My thought then was that we need a ceiling that doesn't reflect the sound specularly, that is, like a mirror, but rather in a diffused, wide pattern. Being a crypto mathematician, I saw that we needed a reflection phase grating—that's of course a physicist’s term—a structure on the ceiling that has this property of diffracting equal amounts of energy to all different directions.

Now that is a mathematical problem. I knew that number theory would hold the answer to this problem. I invented several number theoretical surface structures that have this property: if you hit it with a wave, the wave will be reflected in a very wide pattern. I got so deeply into number theory because of this concert hall problem and got so many ideas for other applications that I wrote a whole book, Number Theory in Science and Communication, that became a best seller.

The first of these installations was in Wellington, the capital of New Zealand. Several number theoretic surfaces were installed. Companies were formed in this country and abroad, called Reflection Phase Gratings, Incorporated, and so forth. The surfaces made their way into homes. Forbes magazine sent a reporter out to individuals, asking them, "What's that over there in the corner of your living room?" The guy says, "That's a Schroeder box." "What's a Schroeder box?" "I don't know, but it's called a Schroeder box." "What does it do?" The guy says, "It makes the wall disappear," which I found a wonderful quote.

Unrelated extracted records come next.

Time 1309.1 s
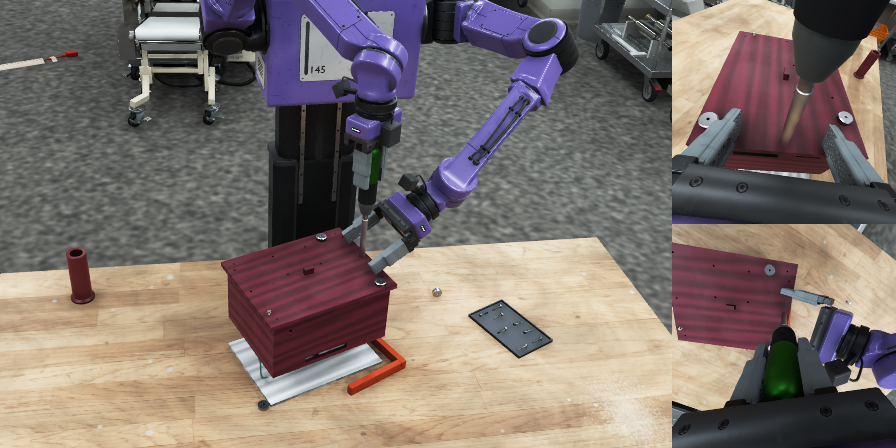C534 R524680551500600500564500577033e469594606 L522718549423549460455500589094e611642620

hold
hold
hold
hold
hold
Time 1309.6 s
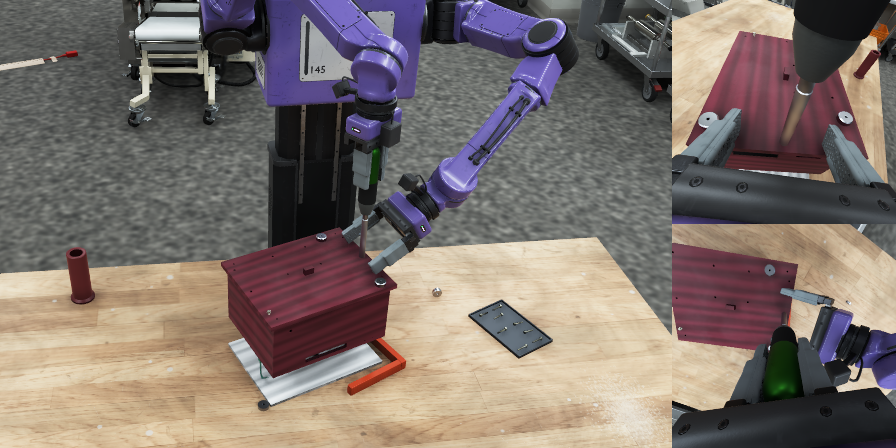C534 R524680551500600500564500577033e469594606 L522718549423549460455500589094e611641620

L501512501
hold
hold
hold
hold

You see, if you put one of these surfaces they call Schroeder boxes against a bare wall, incoming sound gets widely dispersed so you don't get a harsh echo. The manufacturers of these surfaces, officially called reflection phase gratings, or quadratic residue gratings, got churches and lecture halls and even private individuals to buy them. You asked me about patents before. I never patented those gratings. By that time, the mid 1970s, I had 45 U.S. patents and many more foreign ones. It's always a lot of work to write a patent. An attorney actually does that, but it's still a lot of work. So I never patented the gratings. I just published it, putting it in the public domain. Later I saw my chief patent attorney, Al Hirsch, and said, "Al, didn't I make a mistake? Everybody is manufacturing this, and AT&T didn't get a patent out of it." But Hirsch said, "No, if you had proposed it as a patent, we would probably not have acted on it. We would have thought, in 1975, that it was only a small item." You know, filing a patent is very expensive, with the attorney's time and the filing fees. He said, "Please be assured you didn't make a mistake."

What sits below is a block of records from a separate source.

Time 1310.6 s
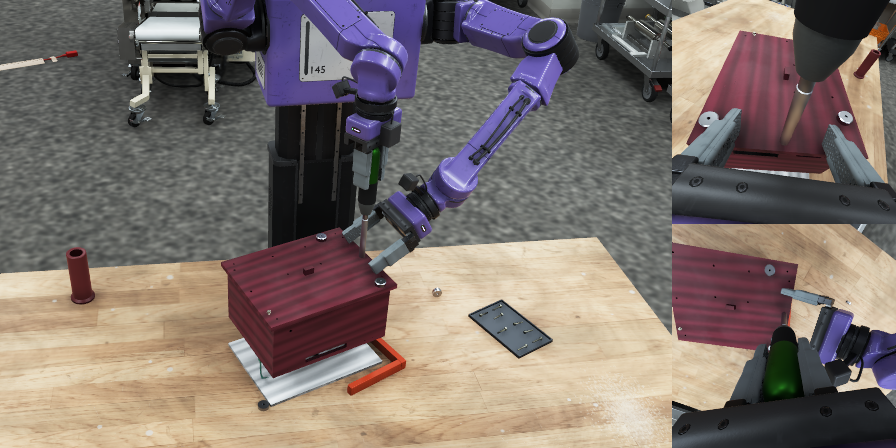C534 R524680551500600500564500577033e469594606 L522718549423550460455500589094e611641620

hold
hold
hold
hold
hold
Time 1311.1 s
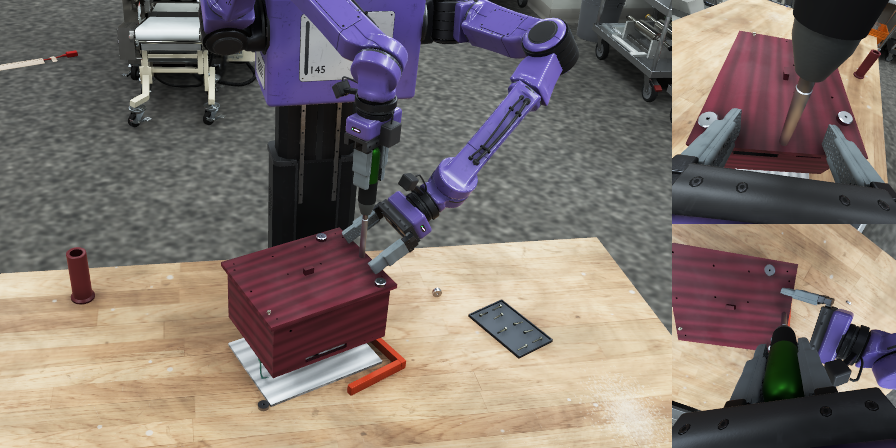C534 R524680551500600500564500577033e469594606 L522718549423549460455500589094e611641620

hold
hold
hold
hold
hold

The importance of mathematics

Nebeker:

I see that we have to stop. Can you summarize some of your experiences?

Schroeder:

I have often asked myself why so many people loathe mathematics. Of course I always found it easy. But I don’t think that is the whole story. There is a kind of “macho” culture that proclaims mathematics difficult and completely ignores the beauty of it. This ill omen is perpetuated by teachers who don’t know how to make mathematics, one of the most interesting subjects, interesting. We need more people like Martin Gardner, John Horton Conway and Ron Graham who have given ample proof that mathematics is great fun (and occasionally outright funny).